Ainda nos anos 1950, Adams publicou outros livros sobre fotografia e co-fundou a revista Aperturecom Nancy NewHall e outros fotógrafos. Já os anos 1960 viram um Ansel Adams mais dedicado à causas conservacionistas, com forte atuação para a criação de leis e áreas de conservação. Ao mesmo tempo, diversas galerias mainstream começam a demonstrar interesse por seu trabalho,pavimentando o sucesso comercial e popular que viria nos anos 1970. Em 1974 ele ganha uma retrospectiva no Metropolitan Museu of Art, e diversos outros museus passam a abrir departamentos de fotografia e a requisitar suas fotografias mais famosas. O sucesso nestes anos é tanto que, em 1979, Adams é convidado a fazer os retratos oficiais do presidente norte-americano Jimmy Carter e do vice-presidente Walter Mondale. Até então, apenas pinturas eram usadas para este fim. Neste mesmo ano, Adams aparece na capa da revista Time, e no ano seguinte, recebe a maior honraria oficial que um civil americano pode receber, a Medalha Presidencial da

Liberdade. Nos seus últimos anos, durante a década de 1980, o reconhecimento apenas aumentou. Adams ganha o Hasselblad Award in 1981 e tem uma exposição realizada em Shanghai em 1983, a primeira exposição dedicada à um americano desde a revolução comunista na China.
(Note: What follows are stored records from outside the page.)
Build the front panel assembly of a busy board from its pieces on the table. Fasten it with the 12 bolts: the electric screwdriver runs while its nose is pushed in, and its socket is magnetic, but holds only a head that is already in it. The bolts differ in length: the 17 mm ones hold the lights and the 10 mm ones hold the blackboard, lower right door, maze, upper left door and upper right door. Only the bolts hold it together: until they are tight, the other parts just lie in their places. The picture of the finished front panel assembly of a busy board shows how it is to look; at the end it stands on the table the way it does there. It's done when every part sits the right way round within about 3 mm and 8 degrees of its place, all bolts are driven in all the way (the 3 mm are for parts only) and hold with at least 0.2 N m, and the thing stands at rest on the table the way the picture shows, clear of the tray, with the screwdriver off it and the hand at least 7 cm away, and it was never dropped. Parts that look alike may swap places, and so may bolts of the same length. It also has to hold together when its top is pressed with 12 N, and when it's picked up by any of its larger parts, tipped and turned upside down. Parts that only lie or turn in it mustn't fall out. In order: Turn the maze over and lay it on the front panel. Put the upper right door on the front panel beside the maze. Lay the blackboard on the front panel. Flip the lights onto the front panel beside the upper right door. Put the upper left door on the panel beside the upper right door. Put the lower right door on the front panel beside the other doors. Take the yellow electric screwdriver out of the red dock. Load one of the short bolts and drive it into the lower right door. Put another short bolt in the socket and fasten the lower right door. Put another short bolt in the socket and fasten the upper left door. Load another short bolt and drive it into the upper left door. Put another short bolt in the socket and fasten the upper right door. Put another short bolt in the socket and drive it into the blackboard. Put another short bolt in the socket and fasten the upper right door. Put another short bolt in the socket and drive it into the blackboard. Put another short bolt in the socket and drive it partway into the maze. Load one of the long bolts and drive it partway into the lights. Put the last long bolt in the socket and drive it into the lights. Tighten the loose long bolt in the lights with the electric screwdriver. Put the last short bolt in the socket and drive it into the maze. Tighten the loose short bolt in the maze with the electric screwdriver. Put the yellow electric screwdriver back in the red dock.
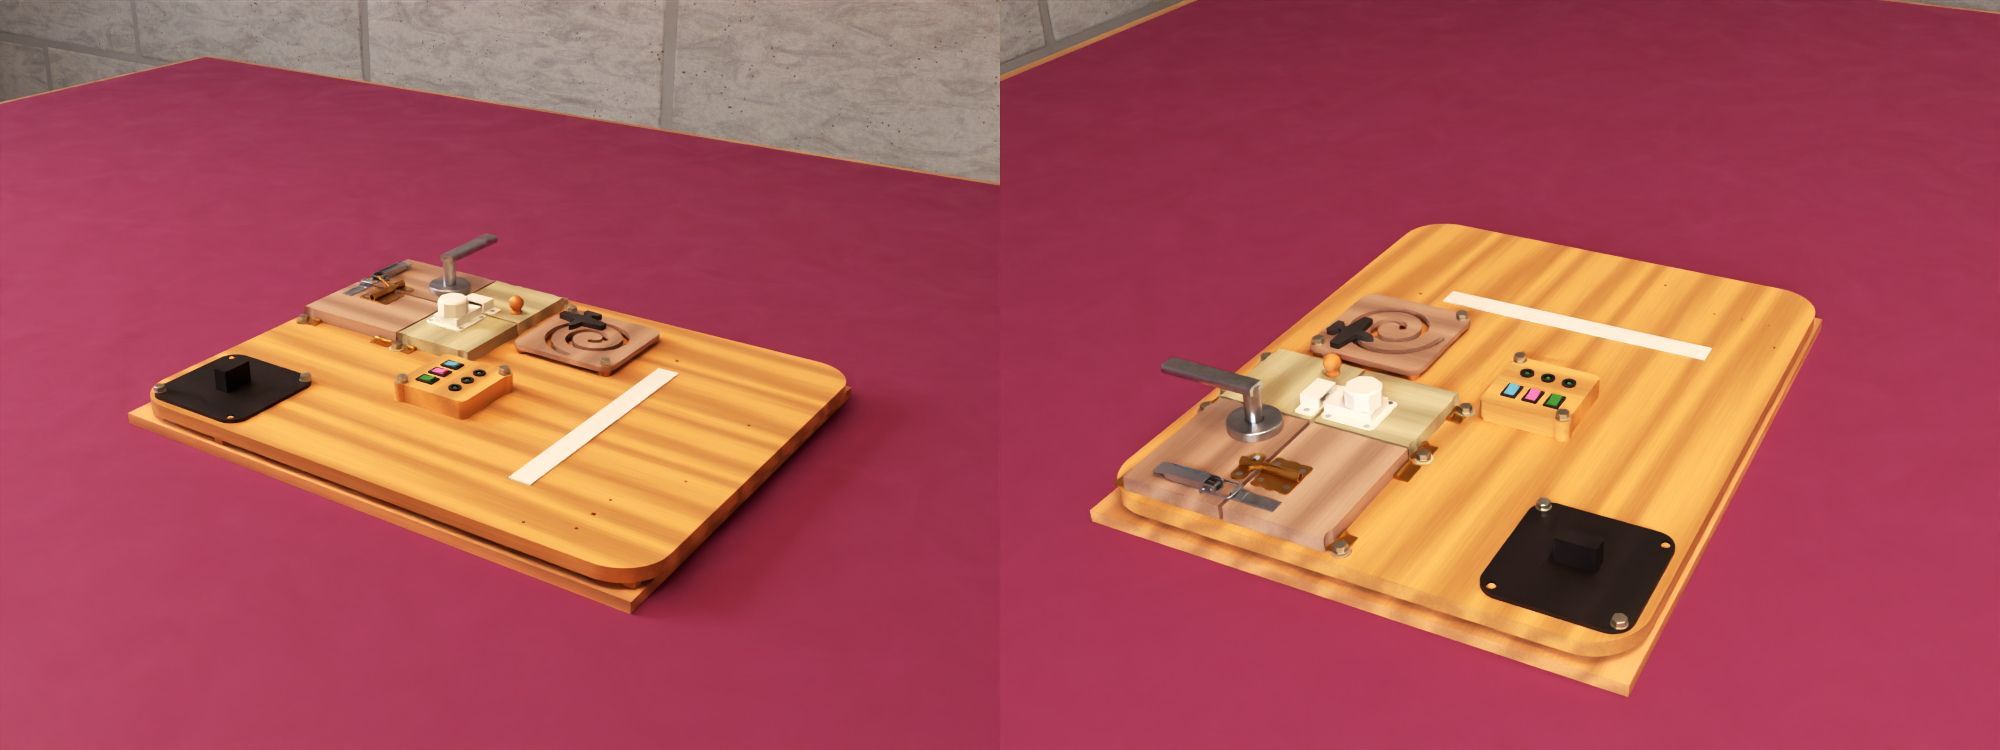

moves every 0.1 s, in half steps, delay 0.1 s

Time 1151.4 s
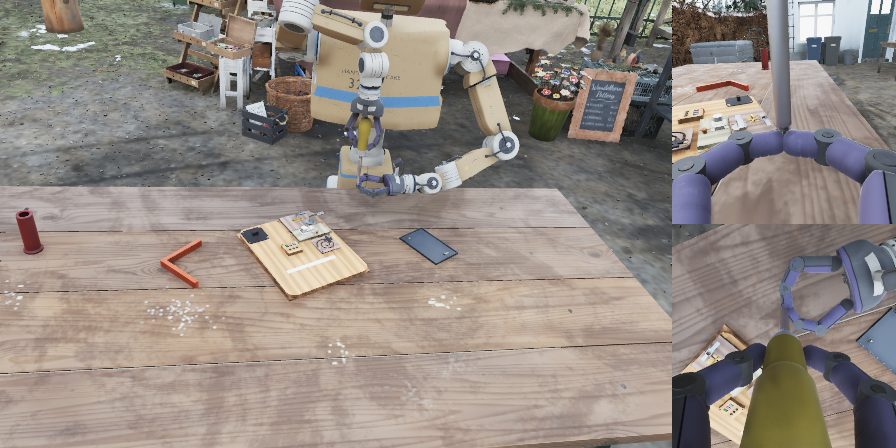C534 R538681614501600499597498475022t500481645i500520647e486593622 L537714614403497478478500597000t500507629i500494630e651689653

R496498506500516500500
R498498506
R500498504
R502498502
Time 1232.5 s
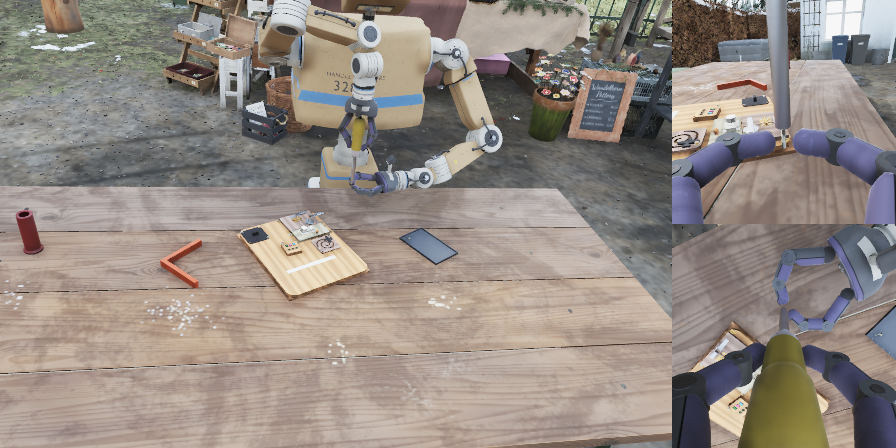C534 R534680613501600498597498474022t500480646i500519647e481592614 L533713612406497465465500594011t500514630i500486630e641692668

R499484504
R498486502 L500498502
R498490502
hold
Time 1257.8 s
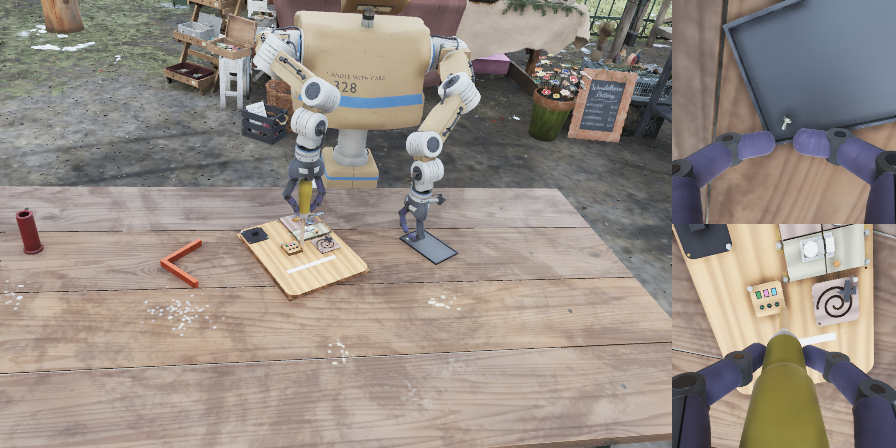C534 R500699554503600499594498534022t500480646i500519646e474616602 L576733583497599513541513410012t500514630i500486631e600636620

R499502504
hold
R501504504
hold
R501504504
Moon and Half fome, de Ansel Adams (1960)

Este reconhecimento continuou mesmo após sua morte, no dia 22 de Abril de 1984, aos 82 anos. No mesmo ano, cerca de 200.000 acres de terra próximos à Yosemite, o local onde o fotógrafo se sentia em casa, se tornou a Área de Preservação Ansel Adams (Ansel Adams Wilderness Area), e no ano seguinte, um monte de mais de 3500 metros de altura, nos limites de Yosemite, é batizado de Monte Ansel Adams. Uma homenagem monumental, à altura do fotógrafo que melhor registrou os monumentos naturais de seu país. Agora, é a vez do Brasil conhecer a sua natureza. Que julho chegue logo.